Потом Заяц написал про меня Сыру, что я чуть не вморозил казенную лодку, и я взъярился — стукач, мол, гад, а еще ходит здоровается. Поехали в Бахту, попали там на попойку и поругались вдрызг. Заяц кричал: " — Да не писал я, хоть убей меня!". Было стыдно, и этот замешанный на похмелье стыд стал какой-то горкой в моем неприятии Зайца, и вскоре отношения стали тихие и снисходительные, бывает злоба и раздражение так отравят, что уже не жизнь. Вскоре я переехал в Бахту, и вышел из замкнутого мира маленького поселка, навещая который, заходил к Зайцу и спрашивал о здоровье, и пил чай в знак того, что не забываю, дорожу прожитыми вместе годами. Когда он совсем состарившись, собрался уезжать, стычки, ссоры сжались в памяти, удалились и осталась только потребность в уважительном завершении отношений.
Помню экспедиционный праздник еще в первый мой год на Енисее.
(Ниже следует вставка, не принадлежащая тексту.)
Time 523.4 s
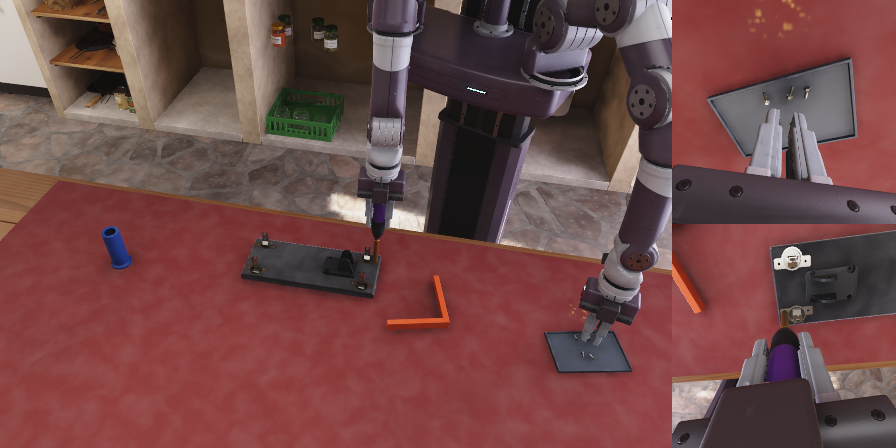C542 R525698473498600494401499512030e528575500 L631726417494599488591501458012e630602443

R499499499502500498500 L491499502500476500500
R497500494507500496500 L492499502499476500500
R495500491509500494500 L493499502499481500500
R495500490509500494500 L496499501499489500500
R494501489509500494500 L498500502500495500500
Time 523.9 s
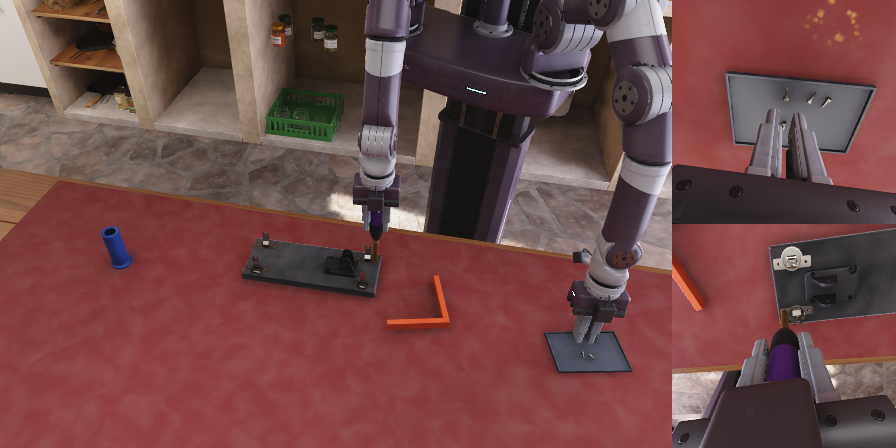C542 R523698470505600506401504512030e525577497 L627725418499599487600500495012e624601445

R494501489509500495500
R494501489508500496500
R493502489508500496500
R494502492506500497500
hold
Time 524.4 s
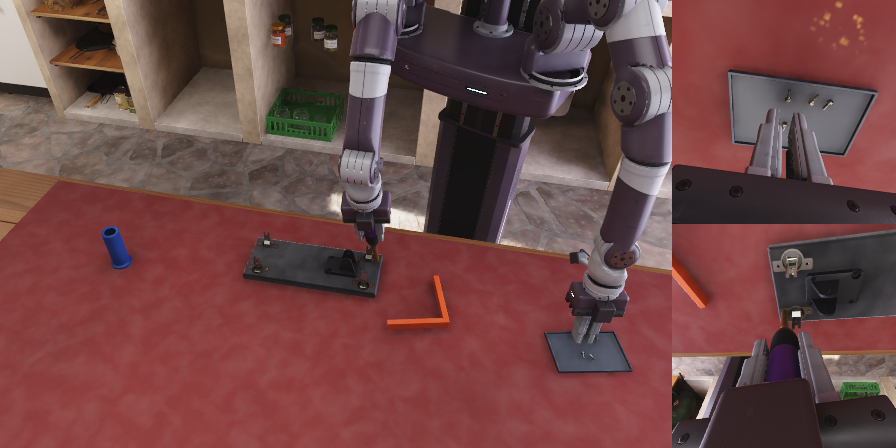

Праздников ждали с нетерпением, многое выплескивалось, разрешались на них и наутро каждый чувствовал себя освободившимся от груза. Заяц сидел с кем-то на крыльце и говорил: " Самое страшное на свете — это одиночество". Слова эти показались мне ненастоящими, а тон пафосным, наигранным. Все раздражало — уверенность, цепкость, бойкий, авторитетный голосок-колокольчик. Говорил всегда уверенно, держал эдакий обобщающий тон: будто ему-то уж все видно, известно, понятно, что если есть о жизни какая-то горькая и жестокая правда, то уж кто-кто, а он-то к ней ближе всех. Любимая поговорка: "А я сразу сказал!", "Я знал, х-хэ!" Манера по-своему наперекор ставить ударение, особенно если слово чужое, привнесенное, и он принимает конечно, но с поправкой. "Юкон" (кобель), "стАбильно". Енисейское наречие впитал без остатка: "добыват", "капканья", "горносталь". Еще говорил: "Дременится" — когда странным миражом всплывало над многоверстной гладью судно ли, берег, и чудилось не знамо что.
Знали все прекрасно Зайца, и почему-то требовали от него невозможного. Сам я честно думал — как же так, ведь убогий, значит ближе всех нас к Богу, значит святым должен быть, всепонимающим, а не злобным, не обижаться на свою долю, а принимать со смирением и смирению нас учить. Откуда такая оголтелость, самоуверенность, гордыня, как смел я судить его? А вдруг и сейчас к кому-нибудь так же отношусь, не желаю простить, понять, не могу себя окоротить, так же огульничаю. И почему, когда учимся пониманию, прощению — доводим отношения до такого состояния, что самим тошно? Голова-то на что?